Educate: We believe understanding AI will be the responsibility of employees and 60% of large enterprises will mandate formal data literacy and responsible AI training to mitigate new risks created by the pervasive use of GenAI by the end of 2025.
Extend: Because GenAI has the potential to magnify existing risks around data privacy laws that govern how sensitive data is collected, used, shared, and stored, 80% of large organizations will extend their Data Loss Prevention (DLP) deployments to GenAI environments to prevent privacy violations and data breaches.
Guide: Review boards will be a critical element of the governance and by 2025, 75% G2000 companies will have implemented review boards for management oversight of ethical and responsible AI use.

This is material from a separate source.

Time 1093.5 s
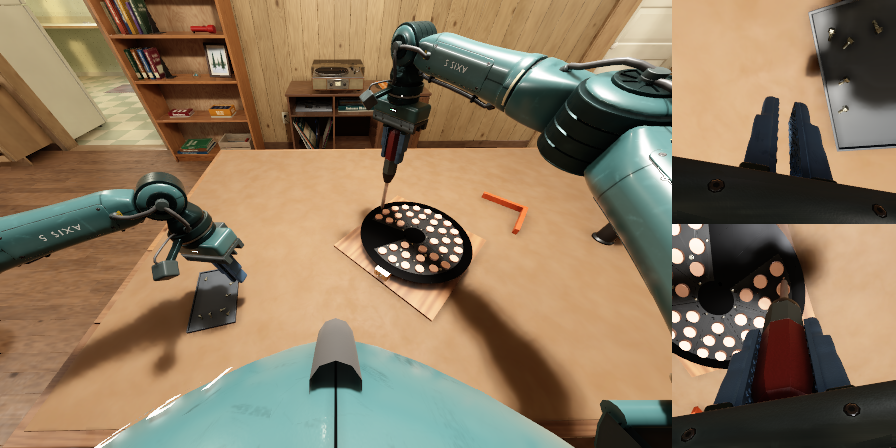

Monitor: Once these oversight boards are in place, 40% of organizations will utilize AI-enabled risk and compliance solutions to continuously monitor data in real-time to predict non-compliance internally or from 3rd-party associations.
Transparency: We expect to see LLM transparency statements become the norm as over 30% of organizations that leverage sophisticated AI to produce their products or services will disclose the sources of data used to train the AI models utilized by 2026.
The demand for GenAI is high and we are forecasting that organizations will spend $16B on Gen AI in 2023, growing to $143B by 2027. But this spending will be largely dependent on the answers the IT industry provides to the questions outlined above.
- If the price for GenAI capabilities is too high, enterprises will wait until the price comes down.
- If the roadmaps are slow to address current tech challenges, enterprises will wait until they are in place.
- If trusted enterprise status cannot be maintained, enterprises will delay investments until it can be.
Rapid adoption is moving AI from an emerging software segment to a critical technology at the center of a platform transition and a new phase of computing – AI Everywhere. GenAI’s potential for innovation is comparable to the introduction of the internet and the potential is limitless. GenAI is here. Are you ready?